For example, using this approach to fix the sample above would result in
something like:
```java
class Foos {
public static final Bar INSTANCE = new Bar();
public static class Foo {}
public static class Bar extends Foo {}
}
```
That refactoring may be too invasive (say the code is part of an API, and there
are many references to the current structure).

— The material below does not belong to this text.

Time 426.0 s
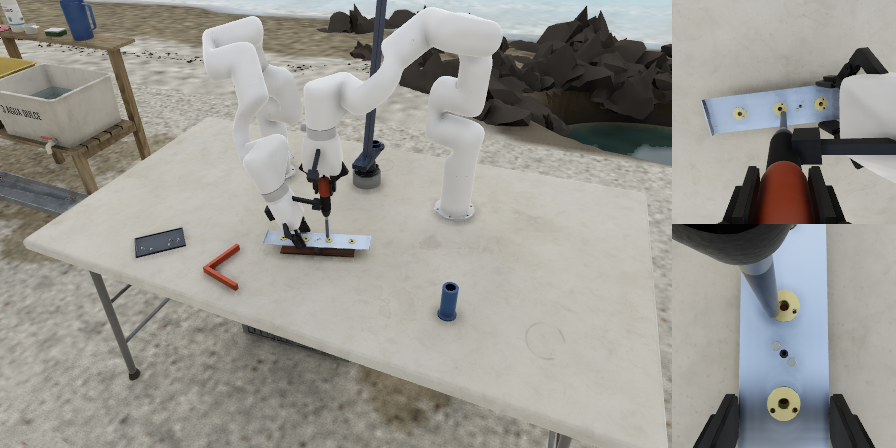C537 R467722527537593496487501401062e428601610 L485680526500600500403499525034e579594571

If the subclass is never referenced outside the current file (i.e. `Bar` is
never used outside of `Foo`, it is only referenced via `Foo.INSTANCE`), making
`Bar` `private` makes deadlocks less likely (see caveats below in the discussion
about `private` classes):
```java
class Foo {
public static final Foo INSTANCE = new Bar();
private static class Bar extends Foo {}
}
```
If the subclass *is* referenced outside the current field, deadlocks can be
avoided by ensuring that the subclass has only private constructors (or `static`
factory methods), so that the only way to initialize the subclass is to first
initialize the containing class:
```java
class Foo {
public static final Foo INSTANCE = new Bar();
private static class Bar extends Foo {
private Bar() {}
}
}
```
If the subclass needs to be directly created by code outside the current file, a
static factory can be added as a member of the outer class, for example:
```java
class Foo {
public static final Foo INSTANCE = new Bar();
private static class Bar extends Foo {
private Bar() {}
}
public static Bar createBar() {
return new Bar();
}
}
```
--------------------------------------------------------------------------------
## AutoValue
AutoValue implementation classes are necessarily non-`private`, since they are
generated into separate files. However examples like the following can't
deadlock as long as the only reference to the `AutoValue_Base` class is inside
`Base`, since there is no way for a thread to cause `AutoValue_Base` to be
initialized without first having initialized `Base`:
```java
@AutoValue
abstract class Base {
abstract String bar();
static final Object DEFAULT = new AutoValue_Base("bar");
static Base of(String bar) {
return new AutoValue_Base(bar);
}
}
```
There is a separate Error Prone check, https://errorprone.info/bugpattern/AutoValueSubclassLeaked, to
prevent `AutoValue_` classes from being accessed outside the file containing the
corresponding `@AutoValue` base class.
## Private member classes
The check ignores references that cross from a `private` inner class (or any
class inside it) to its immediately enclosing class, e.g.
```java
public class A {
private static Object benignCycle = new B.C();
private static class B {
public static class C extends A { }
}
}
```
There is a cycle `A` -> `A.B.C` -> `A`, but (without reflection) it's not
possible to access `A.B.C` in a way that causes initialization until after A is
initialized.
There are situations where deadlocks involving `private` classes can still
occur, but the heuristic of ignoring paths cycles from `private` members is good
enough for most real-world examples of deadlocks that have been observed.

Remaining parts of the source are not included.